СВЕРЧОК В СТЕНЕ — ПРИМЕР СВЯЩЕННИКА — СТАРЫЕ ВОСПОМИНАНИЯ. Следующий день мы провели в тихом дрейфе по озеру, лениво покачиваясь в небольших заливах под сенью высоких деревьев и валяясь на маленьких островах, собирая низкорослый кустарниковый голубиц, в изобилии росший на них. Мы наполнили наши оловянные ведерки этими восхитительными ягодами для десерта к нашему вечернему приему пищи. На одном из этих островов мы обнаружили признаки того, что там обитают лесные кролики, и отправили Каллена к хижине за собаками, чтобы погнать их, впрочем, вовсе не с намерением поймать, а чтобы насладиться музыкой погони и услышать голоса гончих, отражающиеся эхом от воды. Мы высадили их на остров и начали прочесывать местность в поисках дичи. Гончие, понимая, что их дело — преследование оленей, и тщательно обследовав весь остров, вернулись к нам и тихо уселись на задние лапы, как бы говоря, что здесь нет ничего стоящего внимания. Но мы видели одного из зверьков, поднятого собаками с лежки, и привлекли их особое внимание к этому факту, приведя их к тому месту и велев им «искать его». Они поняли наш смысл и бросились по следу с громким и радостным лаем. С полчаса они гоняли его кругами по острову, оглашая озеро своей веселой музыкой.

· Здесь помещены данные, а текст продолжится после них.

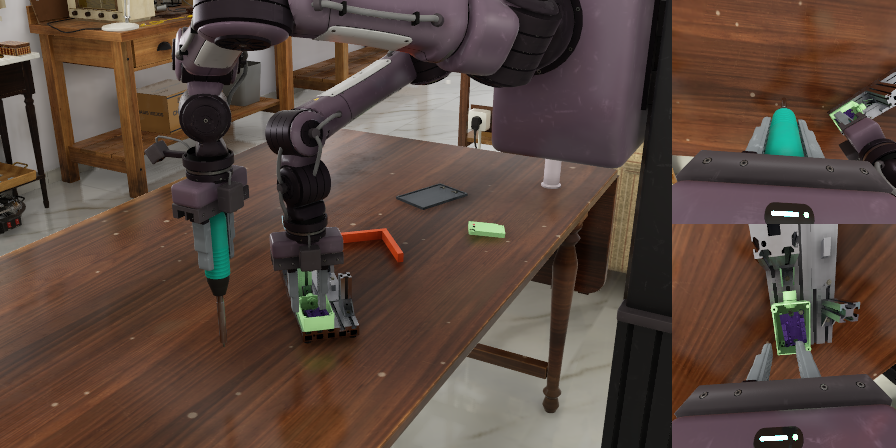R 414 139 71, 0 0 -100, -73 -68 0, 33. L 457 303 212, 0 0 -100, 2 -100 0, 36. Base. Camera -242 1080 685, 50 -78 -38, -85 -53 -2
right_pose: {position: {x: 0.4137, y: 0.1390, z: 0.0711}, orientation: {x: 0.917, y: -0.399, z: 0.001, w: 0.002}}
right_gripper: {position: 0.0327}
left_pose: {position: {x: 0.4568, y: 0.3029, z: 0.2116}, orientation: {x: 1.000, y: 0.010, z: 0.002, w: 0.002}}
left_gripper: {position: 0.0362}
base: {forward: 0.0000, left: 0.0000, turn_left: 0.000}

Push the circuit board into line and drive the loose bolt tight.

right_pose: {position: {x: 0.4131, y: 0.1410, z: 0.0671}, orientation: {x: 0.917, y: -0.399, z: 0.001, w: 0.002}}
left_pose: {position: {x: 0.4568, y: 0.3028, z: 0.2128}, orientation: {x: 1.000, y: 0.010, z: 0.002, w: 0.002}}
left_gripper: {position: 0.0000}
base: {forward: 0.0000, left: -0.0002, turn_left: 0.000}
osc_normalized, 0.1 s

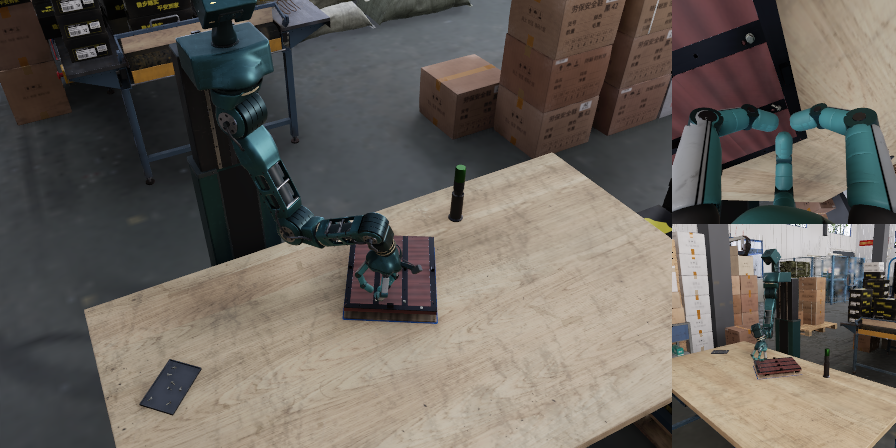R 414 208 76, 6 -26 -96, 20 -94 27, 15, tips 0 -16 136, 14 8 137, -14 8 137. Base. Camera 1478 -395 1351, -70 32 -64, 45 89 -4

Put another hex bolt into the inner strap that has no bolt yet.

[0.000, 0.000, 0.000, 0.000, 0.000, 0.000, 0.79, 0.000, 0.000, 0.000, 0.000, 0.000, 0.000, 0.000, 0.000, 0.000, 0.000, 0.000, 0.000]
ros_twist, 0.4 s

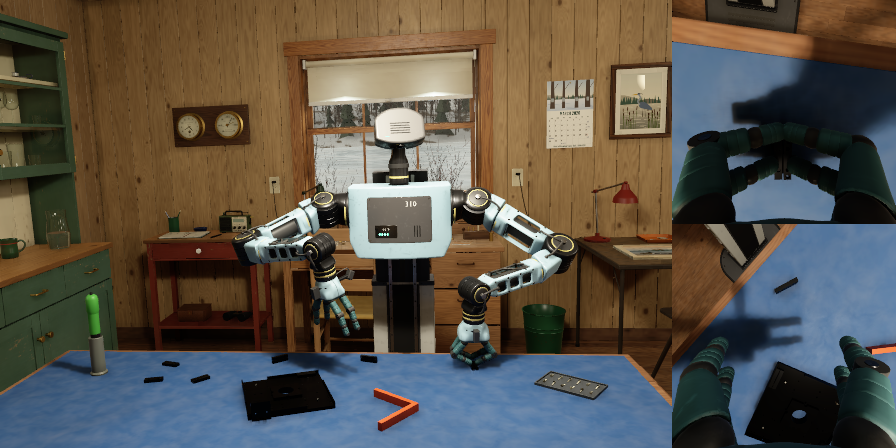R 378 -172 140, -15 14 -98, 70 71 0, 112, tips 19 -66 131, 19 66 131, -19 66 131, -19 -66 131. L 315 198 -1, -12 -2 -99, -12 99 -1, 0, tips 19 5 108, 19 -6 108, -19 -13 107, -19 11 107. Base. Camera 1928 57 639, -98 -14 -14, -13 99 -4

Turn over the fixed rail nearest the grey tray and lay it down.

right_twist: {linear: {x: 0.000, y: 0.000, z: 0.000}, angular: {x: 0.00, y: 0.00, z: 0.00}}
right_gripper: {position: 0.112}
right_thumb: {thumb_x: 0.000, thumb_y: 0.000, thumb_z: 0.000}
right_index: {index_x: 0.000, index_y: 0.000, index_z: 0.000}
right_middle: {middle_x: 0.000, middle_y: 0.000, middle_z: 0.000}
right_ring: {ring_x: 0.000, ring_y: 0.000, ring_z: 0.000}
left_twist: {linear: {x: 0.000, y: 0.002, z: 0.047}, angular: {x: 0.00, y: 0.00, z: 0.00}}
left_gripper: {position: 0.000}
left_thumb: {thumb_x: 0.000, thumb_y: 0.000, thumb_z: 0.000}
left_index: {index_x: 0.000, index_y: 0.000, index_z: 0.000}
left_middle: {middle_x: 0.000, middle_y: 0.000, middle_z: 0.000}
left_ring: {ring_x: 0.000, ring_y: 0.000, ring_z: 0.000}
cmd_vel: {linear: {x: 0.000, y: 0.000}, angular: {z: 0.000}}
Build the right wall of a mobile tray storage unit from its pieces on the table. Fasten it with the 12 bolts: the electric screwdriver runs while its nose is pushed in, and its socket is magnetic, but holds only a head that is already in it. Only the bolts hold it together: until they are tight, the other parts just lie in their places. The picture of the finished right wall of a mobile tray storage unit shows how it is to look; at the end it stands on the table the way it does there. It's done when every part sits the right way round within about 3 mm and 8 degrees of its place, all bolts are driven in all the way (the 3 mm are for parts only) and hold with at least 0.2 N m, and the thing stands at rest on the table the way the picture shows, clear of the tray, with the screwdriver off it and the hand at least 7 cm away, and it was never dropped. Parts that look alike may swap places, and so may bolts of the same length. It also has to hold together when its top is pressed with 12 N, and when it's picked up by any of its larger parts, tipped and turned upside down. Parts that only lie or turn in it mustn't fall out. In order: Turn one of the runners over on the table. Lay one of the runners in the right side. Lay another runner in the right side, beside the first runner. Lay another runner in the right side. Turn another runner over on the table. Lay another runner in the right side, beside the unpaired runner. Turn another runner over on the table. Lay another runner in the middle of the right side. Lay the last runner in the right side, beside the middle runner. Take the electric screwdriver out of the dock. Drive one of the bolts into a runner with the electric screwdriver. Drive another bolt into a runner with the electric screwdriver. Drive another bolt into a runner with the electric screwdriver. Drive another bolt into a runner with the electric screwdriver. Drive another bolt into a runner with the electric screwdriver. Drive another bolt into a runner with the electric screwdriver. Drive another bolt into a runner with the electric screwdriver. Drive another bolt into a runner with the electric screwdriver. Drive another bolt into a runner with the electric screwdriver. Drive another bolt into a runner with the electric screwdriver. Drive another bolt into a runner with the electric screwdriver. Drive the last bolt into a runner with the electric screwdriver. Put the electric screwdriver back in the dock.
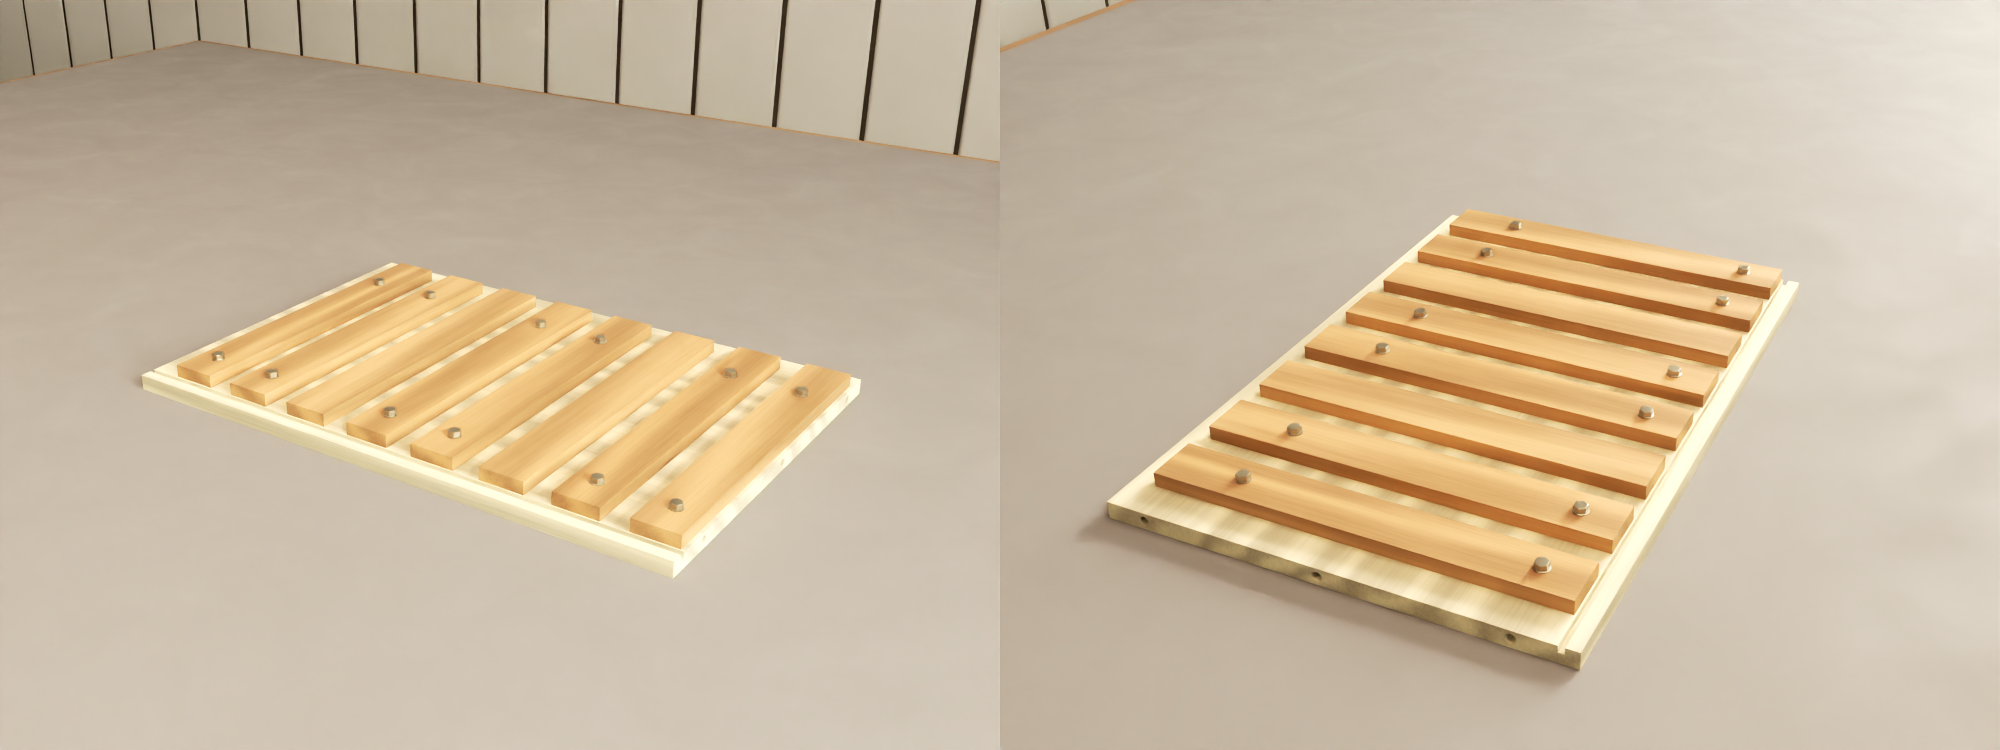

Мы могли бы пристрелить дичь, которую они преследовали, раз пятьдесят, но у нас не было злого умысла против его жизни. Малыш казался не слишком испуганным, ибо мы часто замечали, как он, петляя, временно сбивал собак со следа, припадал к земле и отводил длинные уши назад в направлении звука, преследовавшего его; а когда собаки выравнивались по его следу и приближались к месту его засады, он ловко упрыгивал в густые кусты, чтобы снова запутать их.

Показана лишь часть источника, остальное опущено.